On the other end is a situation that feels more like high school drama: rumors being spread over Twitter DMs and text message threads. This is a little complex, so stay with me: YouTube creator Tati Westbrook made a video in 2019 suggesting fellow makeup YouTuber James Charles used his influence to make inappropriate advances with another man. As it happens, Charles also partnered with Morphe for a couple of his own palettes. After Westbrook’s accusation, fans of Charles who purchased his Morphe collection recorded videos of themselves destroying the palettes and posted them to TikTok and Instagram. The video resulted in Charles losing millions of subscribers, and he ultimately posted his own video on the subject. It reportedly garnered more than 30 million views before he deleted it.
Then, there were rumors about rumors: more specifically, that Star had been behind the Charles rumors, and intentionally spread them. Last week, Star and Dawson were accused by creator Tati Westbrook of gaslighting and manipulating her into a public feud with Charles through those rumors.
YouTube “drama” often plays out in the form of numerous videos and responses being published by creators to address whatever is happening in their corner of the internet. With the beauty community, the financial repercussions can be a little more extreme. Makeup lines, especially eye shadow palettes, are a serious source of revenue for the beauty community’s top creators — and for Morphe, who carries lines like Jeffree Star Cosmetics. Morphe has turned cosmetic line rollouts into star-studded events, with in-store appearances by influencers that are so popular malls shut down and extra security is needed.
With the beauty community, the financial repercussions can be a little more extreme
Star and Dawson’s “Conspiracy” palette, for example, was expected to generate $17.5 million through in-store revenue sales and another $17.5 million on Star’s website, according to Morphe executives who spoke to Star and Dawson about the potential profit of the line in a seven-part documentary series, as well as Star’s own calculations. The first batch of 60,000 units Star and Dawson released sold out within 30 minutes. The YouTubers and Morphe released another 60,000 units as quickly as they could. Those, too, sold out fast. Prior to the Conspiracy palette, Star had worked with Morphe on carrying a number of his other lines, including one earlier this year.

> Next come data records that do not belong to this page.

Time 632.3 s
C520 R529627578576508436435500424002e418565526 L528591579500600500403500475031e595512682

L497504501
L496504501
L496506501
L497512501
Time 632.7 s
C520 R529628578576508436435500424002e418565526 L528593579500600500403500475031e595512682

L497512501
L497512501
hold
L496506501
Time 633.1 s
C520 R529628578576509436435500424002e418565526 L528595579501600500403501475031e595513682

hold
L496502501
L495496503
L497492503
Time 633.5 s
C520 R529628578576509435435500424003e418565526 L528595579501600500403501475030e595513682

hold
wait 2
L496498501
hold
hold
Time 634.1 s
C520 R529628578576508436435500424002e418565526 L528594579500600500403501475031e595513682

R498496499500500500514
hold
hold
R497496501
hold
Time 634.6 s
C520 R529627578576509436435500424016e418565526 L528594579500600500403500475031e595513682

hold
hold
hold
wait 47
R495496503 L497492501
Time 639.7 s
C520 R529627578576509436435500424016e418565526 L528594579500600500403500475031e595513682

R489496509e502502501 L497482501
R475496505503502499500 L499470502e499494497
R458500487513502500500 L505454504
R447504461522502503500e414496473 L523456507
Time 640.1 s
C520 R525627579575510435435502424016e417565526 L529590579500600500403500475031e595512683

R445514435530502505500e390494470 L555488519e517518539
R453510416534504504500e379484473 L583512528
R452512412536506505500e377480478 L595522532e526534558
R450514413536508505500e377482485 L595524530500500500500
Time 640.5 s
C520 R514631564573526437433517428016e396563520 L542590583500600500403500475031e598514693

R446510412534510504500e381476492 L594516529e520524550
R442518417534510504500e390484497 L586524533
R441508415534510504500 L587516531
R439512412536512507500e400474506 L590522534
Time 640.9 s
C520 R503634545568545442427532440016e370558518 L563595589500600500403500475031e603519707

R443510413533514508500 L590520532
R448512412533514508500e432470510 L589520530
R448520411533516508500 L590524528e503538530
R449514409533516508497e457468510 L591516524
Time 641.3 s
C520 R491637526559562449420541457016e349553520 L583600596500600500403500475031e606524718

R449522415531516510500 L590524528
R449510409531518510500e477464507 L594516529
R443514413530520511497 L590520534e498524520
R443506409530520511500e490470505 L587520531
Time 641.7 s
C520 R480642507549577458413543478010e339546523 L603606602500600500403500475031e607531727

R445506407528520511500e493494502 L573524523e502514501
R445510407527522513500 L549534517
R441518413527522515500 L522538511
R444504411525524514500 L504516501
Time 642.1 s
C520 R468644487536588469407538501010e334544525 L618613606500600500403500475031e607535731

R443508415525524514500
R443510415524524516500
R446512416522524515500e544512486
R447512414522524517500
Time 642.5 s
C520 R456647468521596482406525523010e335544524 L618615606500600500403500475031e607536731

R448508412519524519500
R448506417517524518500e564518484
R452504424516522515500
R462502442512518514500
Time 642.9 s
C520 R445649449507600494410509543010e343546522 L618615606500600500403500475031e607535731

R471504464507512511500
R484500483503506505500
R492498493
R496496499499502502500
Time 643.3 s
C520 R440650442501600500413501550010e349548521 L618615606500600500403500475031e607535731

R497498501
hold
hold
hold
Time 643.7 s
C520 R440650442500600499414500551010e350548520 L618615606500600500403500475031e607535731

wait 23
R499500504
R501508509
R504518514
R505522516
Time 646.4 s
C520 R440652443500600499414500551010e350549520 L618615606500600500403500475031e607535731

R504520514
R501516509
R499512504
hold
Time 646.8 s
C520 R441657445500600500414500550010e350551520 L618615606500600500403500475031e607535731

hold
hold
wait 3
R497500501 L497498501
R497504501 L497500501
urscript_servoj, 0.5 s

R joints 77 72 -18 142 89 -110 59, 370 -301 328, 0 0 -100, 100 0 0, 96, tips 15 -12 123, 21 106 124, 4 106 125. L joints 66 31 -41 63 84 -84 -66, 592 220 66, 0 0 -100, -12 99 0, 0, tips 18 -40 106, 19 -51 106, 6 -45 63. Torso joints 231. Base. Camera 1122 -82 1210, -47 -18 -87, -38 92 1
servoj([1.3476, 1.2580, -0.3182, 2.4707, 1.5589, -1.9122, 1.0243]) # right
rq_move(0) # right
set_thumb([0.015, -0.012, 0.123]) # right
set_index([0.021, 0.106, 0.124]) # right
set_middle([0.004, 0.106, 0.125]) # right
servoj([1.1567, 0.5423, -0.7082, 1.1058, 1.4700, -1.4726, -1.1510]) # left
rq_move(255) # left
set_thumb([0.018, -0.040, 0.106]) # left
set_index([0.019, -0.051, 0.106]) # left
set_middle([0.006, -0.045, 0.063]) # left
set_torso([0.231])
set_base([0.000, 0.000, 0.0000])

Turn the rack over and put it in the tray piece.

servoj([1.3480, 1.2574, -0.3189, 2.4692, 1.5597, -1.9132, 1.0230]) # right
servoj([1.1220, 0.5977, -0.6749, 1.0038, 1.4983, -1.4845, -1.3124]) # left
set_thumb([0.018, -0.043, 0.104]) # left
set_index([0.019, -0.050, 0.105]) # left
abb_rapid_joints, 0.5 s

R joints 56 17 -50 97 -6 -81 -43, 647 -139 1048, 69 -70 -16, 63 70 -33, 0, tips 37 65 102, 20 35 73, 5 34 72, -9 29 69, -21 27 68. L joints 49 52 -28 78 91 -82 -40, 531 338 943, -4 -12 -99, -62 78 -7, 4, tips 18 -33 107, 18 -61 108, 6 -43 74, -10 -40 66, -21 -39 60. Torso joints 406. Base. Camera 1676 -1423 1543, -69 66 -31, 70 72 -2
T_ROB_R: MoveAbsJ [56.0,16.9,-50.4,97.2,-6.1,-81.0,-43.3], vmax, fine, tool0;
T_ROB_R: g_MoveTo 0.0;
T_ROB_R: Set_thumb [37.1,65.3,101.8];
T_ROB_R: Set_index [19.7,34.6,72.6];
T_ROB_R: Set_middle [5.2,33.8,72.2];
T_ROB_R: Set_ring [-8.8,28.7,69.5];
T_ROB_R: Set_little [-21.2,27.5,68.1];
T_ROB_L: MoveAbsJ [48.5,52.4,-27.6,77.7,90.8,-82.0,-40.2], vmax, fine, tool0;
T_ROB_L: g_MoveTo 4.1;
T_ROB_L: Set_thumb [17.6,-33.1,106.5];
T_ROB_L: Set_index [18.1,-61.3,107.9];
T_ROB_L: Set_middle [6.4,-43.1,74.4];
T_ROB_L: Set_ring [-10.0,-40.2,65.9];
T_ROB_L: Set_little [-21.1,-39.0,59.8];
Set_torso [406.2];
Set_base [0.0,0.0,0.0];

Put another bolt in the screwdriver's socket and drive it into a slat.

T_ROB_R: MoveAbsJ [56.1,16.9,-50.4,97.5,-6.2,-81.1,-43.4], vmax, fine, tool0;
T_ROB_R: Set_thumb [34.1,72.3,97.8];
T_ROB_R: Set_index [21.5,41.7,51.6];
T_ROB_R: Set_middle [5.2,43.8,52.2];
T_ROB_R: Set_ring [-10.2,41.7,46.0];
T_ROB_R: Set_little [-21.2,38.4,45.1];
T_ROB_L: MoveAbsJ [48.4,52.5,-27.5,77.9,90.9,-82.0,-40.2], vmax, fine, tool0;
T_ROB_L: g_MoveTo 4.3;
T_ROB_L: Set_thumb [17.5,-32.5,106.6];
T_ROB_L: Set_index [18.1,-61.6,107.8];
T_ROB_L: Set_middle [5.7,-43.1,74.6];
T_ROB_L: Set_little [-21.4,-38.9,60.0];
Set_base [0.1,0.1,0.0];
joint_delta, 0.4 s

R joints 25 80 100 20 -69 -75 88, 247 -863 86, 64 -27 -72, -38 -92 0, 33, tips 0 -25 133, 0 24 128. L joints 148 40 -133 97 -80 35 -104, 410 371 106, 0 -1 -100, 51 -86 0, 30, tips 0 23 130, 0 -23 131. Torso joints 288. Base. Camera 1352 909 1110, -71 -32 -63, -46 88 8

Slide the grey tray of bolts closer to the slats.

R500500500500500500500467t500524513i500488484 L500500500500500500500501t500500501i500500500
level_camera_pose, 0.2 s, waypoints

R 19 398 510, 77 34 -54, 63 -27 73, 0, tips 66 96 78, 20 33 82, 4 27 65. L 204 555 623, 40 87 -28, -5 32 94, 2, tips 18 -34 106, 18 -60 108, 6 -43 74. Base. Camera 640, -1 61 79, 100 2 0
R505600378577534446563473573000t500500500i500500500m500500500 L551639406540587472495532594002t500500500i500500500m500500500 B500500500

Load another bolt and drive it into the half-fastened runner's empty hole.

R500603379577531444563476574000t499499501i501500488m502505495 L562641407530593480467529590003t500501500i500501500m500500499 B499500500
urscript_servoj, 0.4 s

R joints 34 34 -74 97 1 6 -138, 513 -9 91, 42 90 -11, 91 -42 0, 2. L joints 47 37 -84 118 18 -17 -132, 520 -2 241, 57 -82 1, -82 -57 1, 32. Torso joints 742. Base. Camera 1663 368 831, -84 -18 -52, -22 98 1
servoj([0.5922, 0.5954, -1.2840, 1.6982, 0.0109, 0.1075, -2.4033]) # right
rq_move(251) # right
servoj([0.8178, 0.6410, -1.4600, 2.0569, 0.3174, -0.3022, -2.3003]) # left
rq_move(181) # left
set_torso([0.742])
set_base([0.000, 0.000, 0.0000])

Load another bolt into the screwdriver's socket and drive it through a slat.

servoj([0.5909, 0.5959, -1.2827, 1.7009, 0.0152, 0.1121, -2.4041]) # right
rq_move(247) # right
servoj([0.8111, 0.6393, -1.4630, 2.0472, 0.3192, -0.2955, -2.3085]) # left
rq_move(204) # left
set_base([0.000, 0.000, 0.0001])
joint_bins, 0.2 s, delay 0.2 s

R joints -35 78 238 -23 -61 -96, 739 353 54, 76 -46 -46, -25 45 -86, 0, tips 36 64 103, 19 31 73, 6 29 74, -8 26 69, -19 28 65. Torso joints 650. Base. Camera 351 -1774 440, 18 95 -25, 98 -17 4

As important as it is for Star to have his collections sold in malls across the country, it’s just as big a deal for Morphe to carry high-profile personalities in the community. Emine ErSelcuk, Morphe’s then vice president of global retail, said in a 2019 interview that teaming up with beauty creators, many of whom have millions of subscribers on YouTube, early in the company’s life played a part in its success.
“We do influencer collaborations that are true to the vision of that beauty influencer,” ErSelcuk told Retail Insider. “And we’ve been very, very successful with this formula.”
Star can continue to sell his products through his online store and other potential physical retail partners, but Morphe’s decision to publicly step back from the relationship is a distinct rebuke. It’s not clear whether Morphe will team up with Star again, either. The Verge has asked Morphe for more details on the extent of the company’s decision to “cease all commercial activity.”
“As we look to the future, we will continue to share updates on what lies ahead for the Morphe brand,” the company said in a tweet.
Update July 11th, 12:23am ET: Updated to include statement from Jeffree Star Cosmetics.